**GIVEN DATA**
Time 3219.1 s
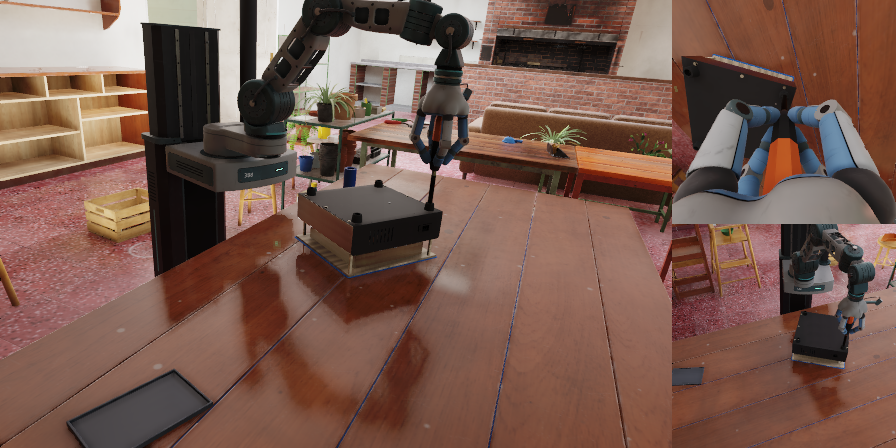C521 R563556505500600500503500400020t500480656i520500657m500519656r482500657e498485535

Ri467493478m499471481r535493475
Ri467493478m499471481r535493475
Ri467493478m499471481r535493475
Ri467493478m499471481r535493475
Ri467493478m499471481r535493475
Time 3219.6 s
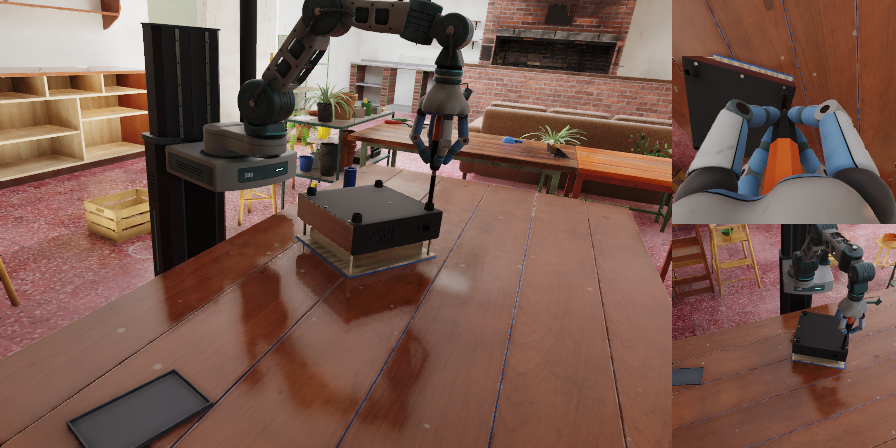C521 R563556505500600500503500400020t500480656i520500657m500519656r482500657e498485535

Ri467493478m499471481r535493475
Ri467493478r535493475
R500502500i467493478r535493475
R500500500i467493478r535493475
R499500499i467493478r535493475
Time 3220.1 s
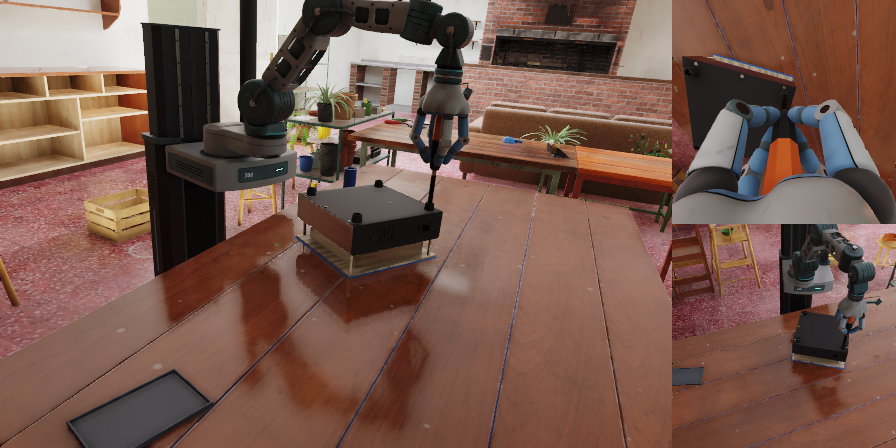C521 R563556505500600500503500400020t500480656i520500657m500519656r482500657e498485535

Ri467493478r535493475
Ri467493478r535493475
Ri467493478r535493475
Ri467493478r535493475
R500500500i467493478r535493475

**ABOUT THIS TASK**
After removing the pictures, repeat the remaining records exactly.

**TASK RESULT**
Time 3219.1 s
C521 R563556505500600500503500400020t500480656i520500657m500519656r482500657e498485535

Ri467493478m499471481r535493475
Ri467493478m499471481r535493475
Ri467493478m499471481r535493475
Ri467493478m499471481r535493475
Ri467493478m499471481r535493475
Time 3219.6 s
C521 R563556505500600500503500400020t500480656i520500657m500519656r482500657e498485535

Ri467493478m499471481r535493475
Ri467493478r535493475
R500502500i467493478r535493475
R500500500i467493478r535493475
R499500499i467493478r535493475
Time 3220.1 s
C521 R563556505500600500503500400020t500480656i520500657m500519656r482500657e498485535

Ri467493478r535493475
Ri467493478r535493475
Ri467493478r535493475
Ri467493478r535493475
R500500500i467493478r535493475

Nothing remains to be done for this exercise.